Two distinct modes of ocular drift observed during figure-ground perception

Precise coordination between neurons and cortical areas is crucial for sensory perception, yet in vision, continuous fixational eye movements constantly shift retinal input. Traditionally considered random, these drifts modulate neural activity and may challenge the temporal precision needed for perceptual integration, particularly given their partial interocular independence. Recent evidence suggests that ocular drifts are not purely stochastic and play an active role in visual processing. Here, we investigated the impact of fixational eye movements on visual perception using a figure–ground segmentation task. Participants maintained central fixation while viewing textures composed of oriented line segments; they reported the presence or absence of a centrally embedded figure. We simultaneously recorded binocular drift and microsaccades, analyzing interocular coordination through 2D cross-correlograms of angular velocities.
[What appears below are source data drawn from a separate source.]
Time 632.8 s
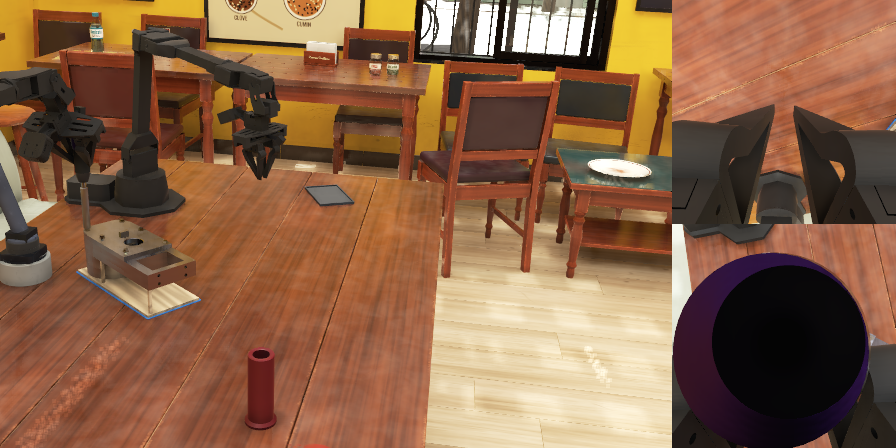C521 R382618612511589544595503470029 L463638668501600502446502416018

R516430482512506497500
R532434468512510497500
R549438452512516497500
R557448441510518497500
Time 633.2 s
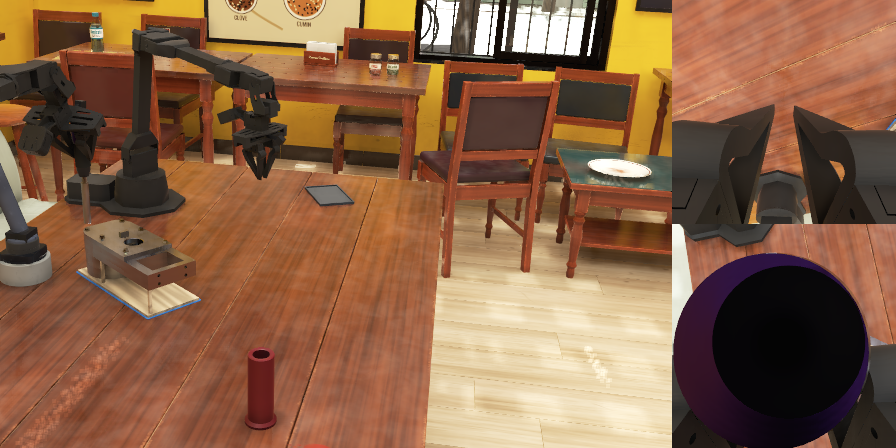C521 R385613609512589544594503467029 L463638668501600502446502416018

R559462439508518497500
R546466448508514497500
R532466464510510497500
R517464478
We found that figure-presents trials exhibited narrow peaks in interocular correlation, while figure-absent trials showed broader, less synchronized drift patterns. Microsaccades were observed to facilitate drift alignment across the eyes. The decrease in the rate of microsaccades in figure-present trials may explain the change in drift synchrony. These results identify two distinct ocular drift modes associated with different perceptual outcomes. Our findings suggest that ocular drift operates under closed-loop control and contributes to effective visual processing.